Is there a writeup somewhere about why we need old-style structural types at all?

I can’t speak for everyone, but my experience with structural types was poor from the outset, which is why I never used them. There were two related cases where they seemed handy.

  1. Unifying disparate logic in a type-safe but semi-ad-hoc way, as an alternative to boilerplate-heavy typeclasses, especially when I don’t have control over what’s being given to me.

Unfortunately, this immediately ran into problems: differences that were irrelevant when writing code became showstoppers, like

def closeMe(closeable: { def close: Unit }): Unit = closeable.close

class A { def close: Unit = {} }
class B { def close(): Unit = { println("Closing!") } }

closeMe only works on A, not B. This thwarts the use of structural types for this use case. If I have control of all the code, I can unify it. But the point here is to unify cases where I may not, so it’s a failure.

(This was literally the first thing I tried with structural types–I wanted to close things with a close method, but couldn’t reliably.)

  1. Efficient selection of arbitrary subsets of well-defined capability, again as an alternative to typeclasses.

This one is immediately sunk by the terrible performance. For example,

case class Vec2(x: Double, y: Double) { def L2 = x*x + y*y }
case class Vec3(x: Double, y: Double, z: Double) { def L2 = x*x + y*y + z*z }

class len(v: { def L2: Double }) = math.sqrt(v.L2)

This works, but it’s so slow compared to the original operations that it’s a terrible idea to use it. Instead, you should create a trait or typeclass that abstracts out the L2 functionality.

With two big strikes against, my decision about structural types was to basically never use them on purpose; and until .reflectiveCalls went in, occasionally and very unwelcomely accidentally used them when doing new Foo { def whatever } and then calling whatever. There are lots of cases where structural types for ad-hoc abstraction make more sense than tedious boilerplatey typeclasses, but when structural types are slow and fragile (almost entirely because of implementation details) and typeclasses are fast and robust, typeclasses win every time.

So, anyway, for structural types I see this proposal as digging them yet further into the ground. Now, not only does the first example fail if you don’t get your parens to agree, this one fails too:

class C {
  def close(retry: Boolean): Unit = ???
  def close: Unit = {}
}

And the second use case, which could be rescued by some clever compiler work, is probably pretty much buried by requiring it to be library-level. (Maybe I’m mistaken and there’s a good user-level implementation.)

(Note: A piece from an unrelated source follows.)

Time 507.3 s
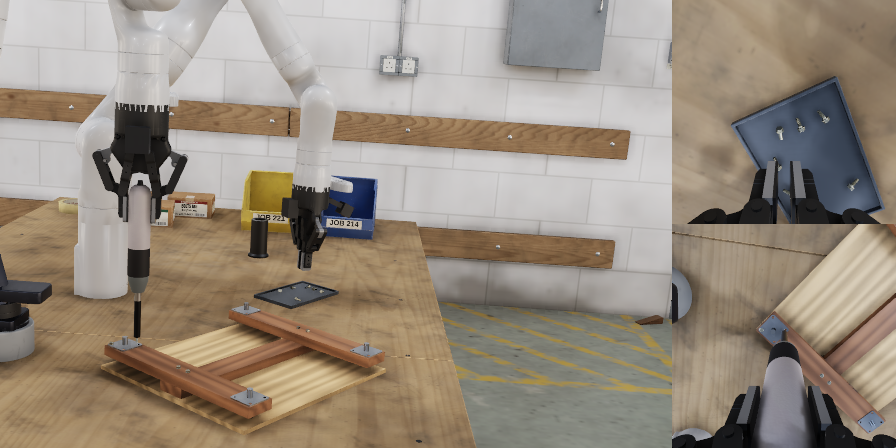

So I don’t really see the point of keeping old-style structural types around at all. Just make all the old syntax fail, and require the new syntax for a different imagining of structural types. E.g. Reflect { def close: Unit = {} }.

Stuff like

class Foo { def customary(i: Int) = i + 1 }
val x = new Foo { def novel(i: Int) = i*i*i + 2*i*i + 3*i + 4 }

would no longer have anything to do with structural typing, but rather would be an (ordinary) anonymous subclass, with normal rules about how method calls work: either you can’t get at the method at all when it’s anonymous, or it’s just a regular method that you have access to as part of an implicitly-generated and therefore weirdly-named but absolutely-normal class type.

Anyway, my objection to the proposal isn’t about what it enables. I think what it enables is great. I just think it leaves behind a trail of historical crud in the language supporting a feature that causes more problems than it solves, and probably makes it harder to improve that aspect of the feature.

2 Likes

Compatibility. Unless you can think of an automatic way to rewrite all the existing code that uses structural types ?

Without an investigation of what structural types are being used for, I can’t suggest a rewrite. The new spec already requires some manual rewriting, so it’s already not taking source compatibility too seriously. Maybe type Foo = { def ... } to type Foo = scala.reflect.Structural { def ... }, where reflect.Structural is a best-effort user-space implementation for each of JVM, JS, and native?

If you’re referring to the import change, I think we can just alias scala.language.structuralTypes to scala.reflect.Selectable.reflectiveSelectable to mitigate that.

No, I mean the reduced feature set.

Ironically, the fact that we had to support structural types in Scala.js forced us to introduce dedicated support in the Scala.js linker. And then we exploited that dedicated support, through structural types, to implement some stuff in user-space that I don’t know how I would implement otherwise.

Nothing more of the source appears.